Elle se lance dans d’interminables commentaires sur la grossesse difficile de sa nièce, mais Peggy l’interrompt brutalement.

— Vous avez touché à l’armoire à pharmacie ? demande-t-elle. Vous avez jeté des flacons ?

— Bien sûr ! siffle la vieille piquée au vif. Des flacons sans étiquette, comme toujours. Vous gardez trop de flacons sans étiquette, c’est dangereux. Vous risquez de vous tromper et de vous empoisonner. Il ne faut jamais laisser les étiquettes écrites par le pharmacien se décoller. Je l’ai répété mille fois au señor Brandon.

Peggy est devenue blême, le sang déserte ses mains.

— Les bouteilles, balbutie-t-elle, qu’en avez-vous fait ?

— Je les ai vidées dans le lavabo et j’ai fait couler l’eau, grogne Ma'Jameson d’un ton outragé. C’est pour votre bien, ma petite ! Normalement je devrais me contenter de nettoyer votre porcherie, mais je vous aime bien, alors je prends soin de vous… Je sais que les jeunes n’ont aucune discipline et qu’il faut prendre les précautions à leur place, c’est comme mes petits-fils, ils…

— Les bouteilles vides, coupe Peggy. Où sont les bouteilles vides ?

— Rincées, elles aussi, répond la vieille femme qui commence à s’irriter de cet interrogatoire. En sortant de chez vous, je les ai jetées dans le collecteur de verre installé au carrefour, avec toutes vos bouteilles de Zinfandel vides qui s’entassaient sous l’évier de la cuisine. Je ne laisse jamais rien traîner, ce n’est pas mon genre. À quoi ça rime toutes ces questions ? Vous avez quelque chose à me reprocher ? Ce serait la première fois qu’on m’accuserait de trop bien faire le ménage !

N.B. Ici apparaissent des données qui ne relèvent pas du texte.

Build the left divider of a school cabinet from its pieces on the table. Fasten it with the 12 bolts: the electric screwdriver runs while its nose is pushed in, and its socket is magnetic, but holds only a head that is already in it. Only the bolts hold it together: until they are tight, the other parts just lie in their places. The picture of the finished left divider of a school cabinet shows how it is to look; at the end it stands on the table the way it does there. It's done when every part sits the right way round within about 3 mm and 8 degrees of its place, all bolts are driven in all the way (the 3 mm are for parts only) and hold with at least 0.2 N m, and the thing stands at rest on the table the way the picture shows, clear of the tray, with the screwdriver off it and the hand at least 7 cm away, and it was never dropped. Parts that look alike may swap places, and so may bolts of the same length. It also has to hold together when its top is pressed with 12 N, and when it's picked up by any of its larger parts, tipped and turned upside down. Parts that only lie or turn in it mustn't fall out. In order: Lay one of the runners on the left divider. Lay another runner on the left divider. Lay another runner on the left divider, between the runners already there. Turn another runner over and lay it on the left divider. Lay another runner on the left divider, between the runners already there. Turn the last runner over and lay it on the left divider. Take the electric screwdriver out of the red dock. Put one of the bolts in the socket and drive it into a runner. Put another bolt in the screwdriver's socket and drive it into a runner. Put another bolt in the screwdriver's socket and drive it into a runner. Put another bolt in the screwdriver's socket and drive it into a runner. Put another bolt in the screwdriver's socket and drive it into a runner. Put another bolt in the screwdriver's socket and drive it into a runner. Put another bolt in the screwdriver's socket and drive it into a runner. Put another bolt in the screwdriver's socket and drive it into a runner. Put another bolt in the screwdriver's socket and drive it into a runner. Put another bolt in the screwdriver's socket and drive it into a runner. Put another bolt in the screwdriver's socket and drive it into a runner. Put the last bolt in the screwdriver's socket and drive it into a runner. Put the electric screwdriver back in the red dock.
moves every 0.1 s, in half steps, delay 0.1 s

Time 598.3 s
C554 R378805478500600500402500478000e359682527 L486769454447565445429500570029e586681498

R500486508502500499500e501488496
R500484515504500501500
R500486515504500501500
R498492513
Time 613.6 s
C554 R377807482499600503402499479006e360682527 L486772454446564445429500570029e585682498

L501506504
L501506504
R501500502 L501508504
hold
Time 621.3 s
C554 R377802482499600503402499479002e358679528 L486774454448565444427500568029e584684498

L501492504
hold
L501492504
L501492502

Elle est agacée, prête à contre-attaquer. Peggy bredouille une excuse et raccroche. Wong se tient à côté d’elle, il a tout compris.

— Elle ne devait venir que lundi prochain, gémit Peg. Brandon en a profité pour cacher le flacon au milieu des autres. Il ne se doutait pas qu’elle ferait du zèle et passerait deux fois dans la même semaine… Elle a tout fichu dans les égouts, c’est sa marotte. Elle a l’obsession des médicaments périmés… Je crois qu’un de ses neveux s’est empoisonné de cette façon.

— Alors nous somme foutus, souffle Wong. Il n’y a plus rien à faire.